Business
Companies should be familiar with code of best practice - SEC Chief

By Ifham Nizam

"The code of best practice on audit committees is the most useful document anyone involved in running a company should be familiar with," said Securities and Exchange Commission of Sri Lanka (SEC) Chairman M. L. Mack, who was the chief guest at the launch of the code of best practice on audit committees which took place at the Institute of Chartered Accountants of Sri Lanka (ICASL) on Tuesday.

Mack said that SEC is the regulator of the stock market and has a vital interest in protecting the reputation the market so as to give investors the confidence necessary to support it.

The SEC chief added: "While many problems outside our control have led to a major decline in investment in the last few years. It is fortunate that we have a pretty good record with regard to failures due to the sort of irregularities which the word Enron now represents."

Mack stressed. "Wars bad business decisions and opaque regulations have played their parts in the calamitous slide in our market. So far, we have despite a few simmering rows, avoided the Enron sort of problem which could destroy widespread market confidence."

Mack said having this without the benefit of a new code," I have no doubt that now we have it we shall be in an impregnable position."

ICASL president Asite Talwatte, said ICASL has continuously taken a lead role in promoting the practice of sound corporate governance in Sri Lanka. Talwatte added that in December 1997 ICASL issued a code of best practice on matters relating to financial aspects of corporate governance which was well received by the quoted companies, regulatory bodies, investors and the general public.

ICASL past president and partner KPMG Ford Rhodes Thornton and company, Reyaz Mihular said, "In taking into account the changes taking place in other parts of the world the ICASL has issued a code of best practice on audit committees."

He added: "This code covers; the role, objects and composition of an audit committee. Detailed objectives covering key areas such as the financial system, business risk management, internal controls, compliance with laws and company policies and external audit functions, methodology to achieve objectives and evaluating effectiveness of audit committee."

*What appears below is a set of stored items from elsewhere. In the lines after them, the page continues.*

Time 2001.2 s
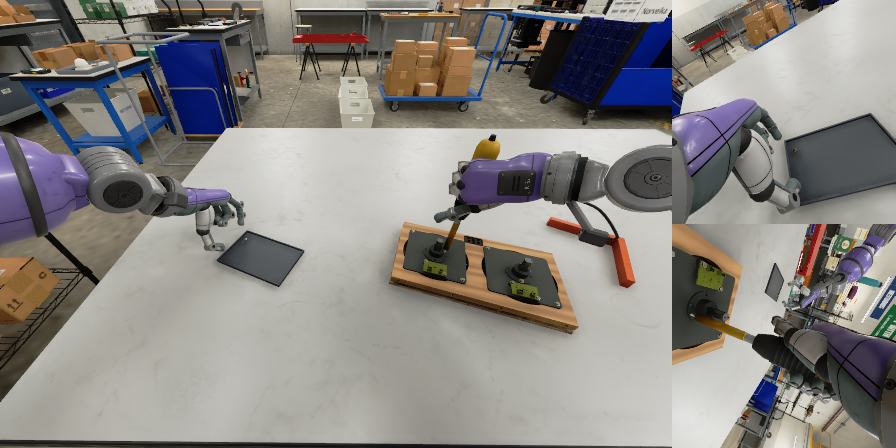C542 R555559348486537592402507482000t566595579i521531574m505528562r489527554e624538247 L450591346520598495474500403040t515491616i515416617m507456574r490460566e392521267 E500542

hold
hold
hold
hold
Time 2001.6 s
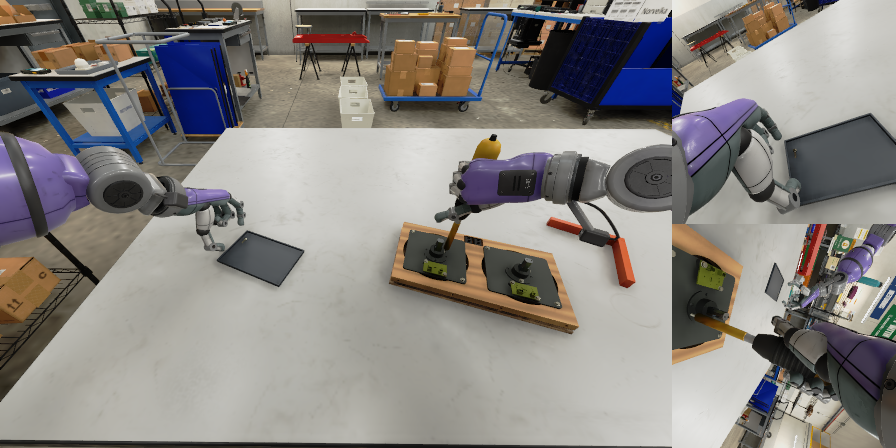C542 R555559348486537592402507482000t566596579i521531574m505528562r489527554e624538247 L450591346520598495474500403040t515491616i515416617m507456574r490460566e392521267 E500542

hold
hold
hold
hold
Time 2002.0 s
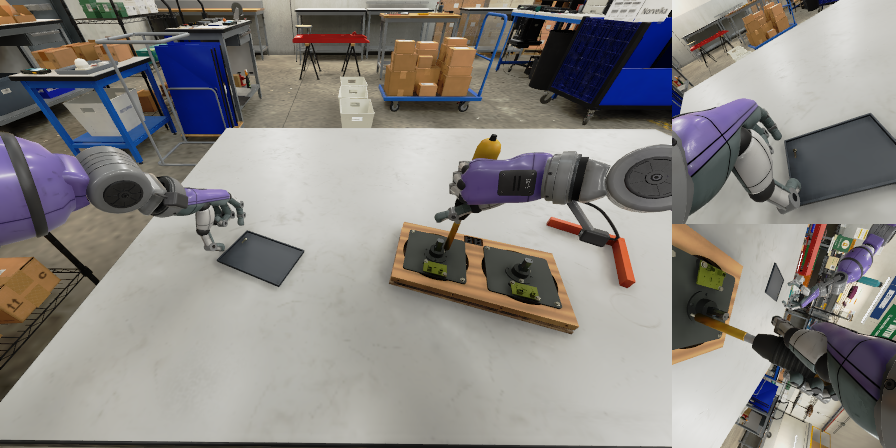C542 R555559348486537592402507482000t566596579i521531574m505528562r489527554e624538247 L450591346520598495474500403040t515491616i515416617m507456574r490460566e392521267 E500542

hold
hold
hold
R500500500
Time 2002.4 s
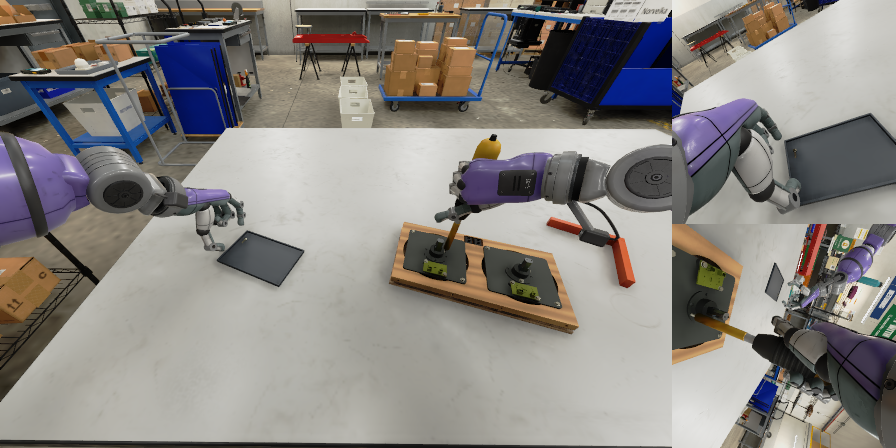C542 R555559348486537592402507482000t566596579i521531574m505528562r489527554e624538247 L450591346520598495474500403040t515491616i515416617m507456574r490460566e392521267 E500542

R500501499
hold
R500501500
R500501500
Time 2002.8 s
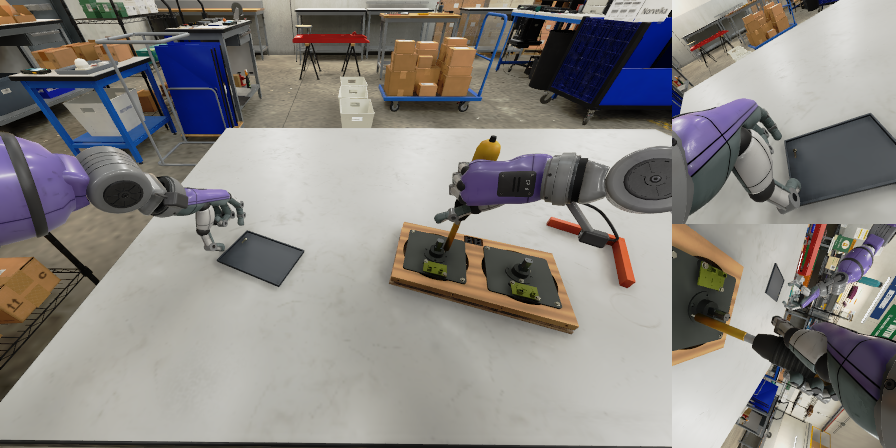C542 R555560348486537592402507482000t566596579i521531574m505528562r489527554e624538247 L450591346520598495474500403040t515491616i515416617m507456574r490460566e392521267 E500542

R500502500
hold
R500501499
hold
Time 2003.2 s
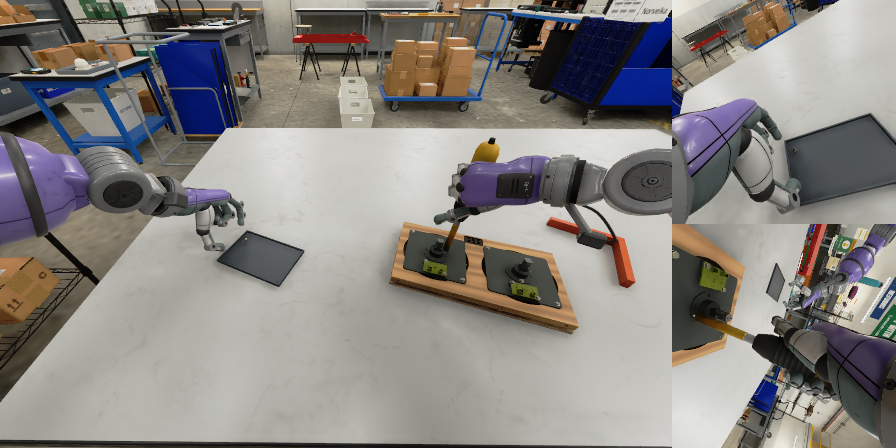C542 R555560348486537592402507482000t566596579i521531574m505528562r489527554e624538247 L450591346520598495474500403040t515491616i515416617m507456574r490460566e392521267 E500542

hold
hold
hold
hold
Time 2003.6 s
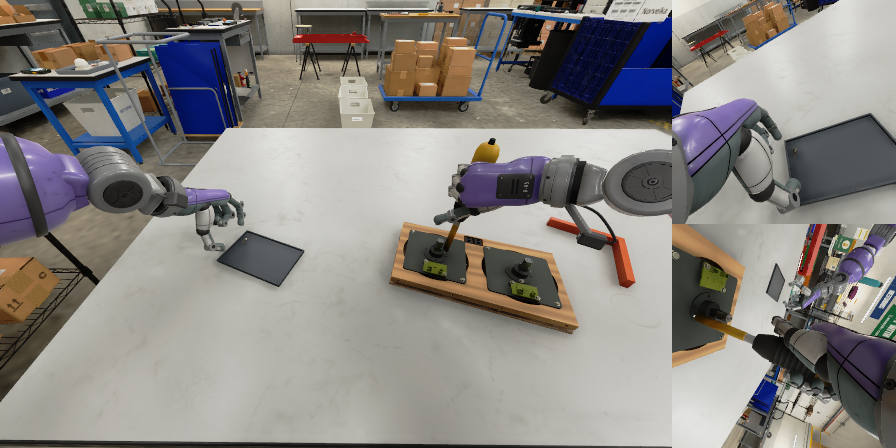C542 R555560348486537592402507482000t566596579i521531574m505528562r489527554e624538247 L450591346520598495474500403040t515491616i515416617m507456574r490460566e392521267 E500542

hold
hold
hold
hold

Mihular also said that some of the important recommendations coming through this code which will no doubt be of significant interest in the post Enron situation are: A requirement for the audit committee to ensure that there are adequate systems for reporting conflicts of interest situations with the management and assess whether they are fair and reasonable and reported in accordance with the prevailing regulations and standards.

To require the audit committee to review performance based remuneration schemes if any, and assess the adequacy of the safeguards that are in place to ensure that the reporting of the results of operations are not compromised by the existence of such schemes.

The audit committee is also encouraged to arrange for the disclosure of the board Principles of the scheme and their impact — in aggregate — on the reported results of the company with a view to enhancing transparency.

To review and evaluate factors related to the independence of the external auditors in accordance with the regulations and recommendations of the ICASL.

The audit committee to be advised of significant use of the external auditors in performing non-audit services, considering both the type of services rendered and the fees, such that their position as auditors is not deemed to be compromised.

The committee should arrange for the disclosure of such non-audit fees paid to the auditors of the company in its published financial statements to enhance transparency of the process.

An ICASL document said that ICASL expects listed companies in particular to adopt voluntarily the code of best practices an audit committees to ensure a strong system of corporate governance within their respective organizations.

The document added: "In this way, properly structured, informed and diligent audit committees can enhance confidence in the integrity of companies’ business processes and procedures and make a significant contribution to good corporate governance in Sri Lanka."

Member SEC retired precedent partner KPMG Ford Rhodes Thornton and company and past president ICASL G. C. B. Wijesinghe spoke on "Observations on Corporate Governance and Marketing, Technology and K — Practice." C & K Networks, India, vice president B. Ramakrishan made a presentation on e-learning knowledge portal.